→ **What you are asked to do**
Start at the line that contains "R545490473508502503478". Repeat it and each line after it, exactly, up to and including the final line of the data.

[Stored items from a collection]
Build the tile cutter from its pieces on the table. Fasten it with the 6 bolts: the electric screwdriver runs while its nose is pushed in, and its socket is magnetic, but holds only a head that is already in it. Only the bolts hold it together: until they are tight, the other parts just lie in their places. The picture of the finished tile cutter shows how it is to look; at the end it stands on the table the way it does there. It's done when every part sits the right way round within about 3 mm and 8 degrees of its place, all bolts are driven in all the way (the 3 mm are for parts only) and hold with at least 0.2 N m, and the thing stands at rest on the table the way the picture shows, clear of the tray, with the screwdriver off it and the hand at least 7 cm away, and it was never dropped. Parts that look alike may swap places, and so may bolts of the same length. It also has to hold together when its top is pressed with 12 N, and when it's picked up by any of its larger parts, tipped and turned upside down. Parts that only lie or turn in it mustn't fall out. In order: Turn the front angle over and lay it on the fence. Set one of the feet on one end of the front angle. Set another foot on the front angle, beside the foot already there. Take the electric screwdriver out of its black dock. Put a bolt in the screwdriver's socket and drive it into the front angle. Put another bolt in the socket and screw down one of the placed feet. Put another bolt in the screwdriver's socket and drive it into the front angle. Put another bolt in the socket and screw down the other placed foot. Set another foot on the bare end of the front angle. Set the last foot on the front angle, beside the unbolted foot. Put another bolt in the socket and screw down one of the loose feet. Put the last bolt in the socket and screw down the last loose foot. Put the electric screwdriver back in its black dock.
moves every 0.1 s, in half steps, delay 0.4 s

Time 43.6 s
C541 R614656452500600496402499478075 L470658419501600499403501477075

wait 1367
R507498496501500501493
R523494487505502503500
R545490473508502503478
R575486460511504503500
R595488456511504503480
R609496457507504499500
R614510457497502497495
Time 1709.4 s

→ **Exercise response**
R545490473508502503478
R575486460511504503500
R595488456511504503480
R609496457507504499500
R614510457497502497495
Time 1709.4 s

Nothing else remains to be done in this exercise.